Pour fêter 2020, Marianne a interrogé différentes personnalités sur la décennie à venir. Voici l'entretien réalisé avec Fabrice Epelboin, entrepreneur, spécialiste des médias sociaux et du web social, enseignant dans la section Masters de l'Université de la Sorbonne CELSA ainsi qu'au Medialab de Sciences Po.

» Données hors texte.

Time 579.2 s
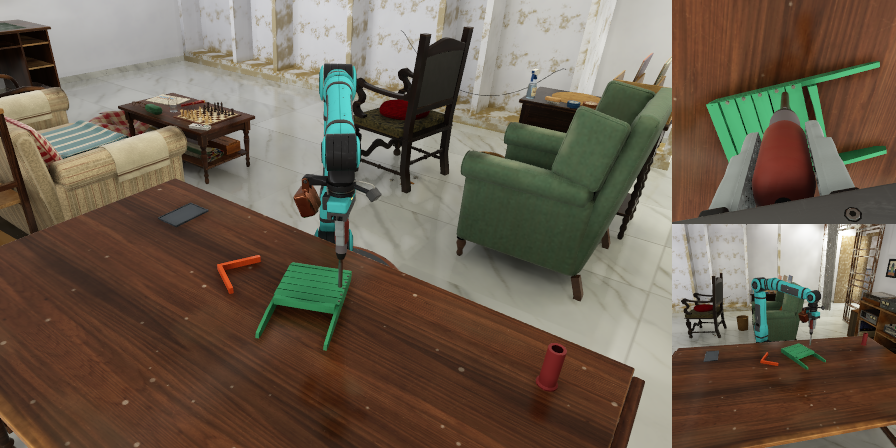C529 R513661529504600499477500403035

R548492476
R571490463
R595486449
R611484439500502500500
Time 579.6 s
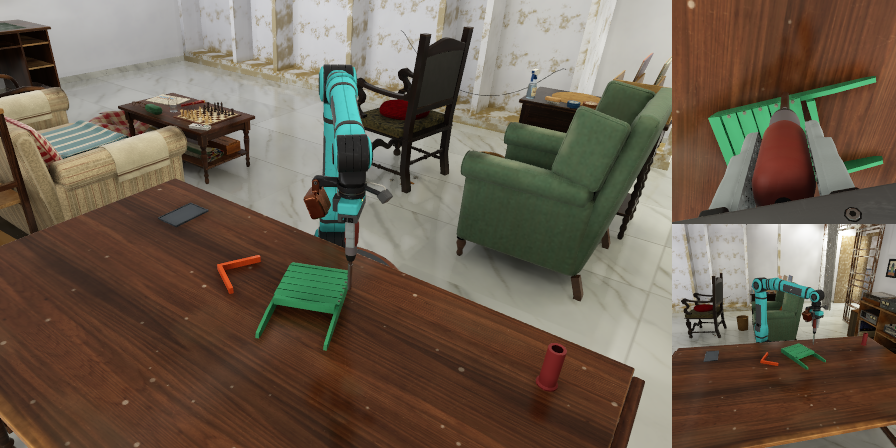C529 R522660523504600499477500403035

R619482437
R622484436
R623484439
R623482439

A quoi ressembleront la France et le monde des années 2020 ? Pour se faire une idée, Marianne a interrogé différentes personnalités reconnues pour leur expertise dans leur domaine (politique, climat, culture, égalité hommes-femmes…). Au programme, pas de boule de cristal, mais de vraies analyses sur notre futur collectif… Voici l'entretien réalisé avec Fabrice Epelboin, entrepreneur, spécialiste des médias sociaux et du web social, enseignant dans la section Masters de l'Université de la Sorbonne CELSA ainsi qu'au Medialab de Sciences Po.
Marianne : Caméras de surveillance, utilisation du Big Data, essor des algorithmes, la technologie de surveillance est de plus en plus présente dans nos vies. Comment voyez-vous la situation évoluer dans la décennie à venir ?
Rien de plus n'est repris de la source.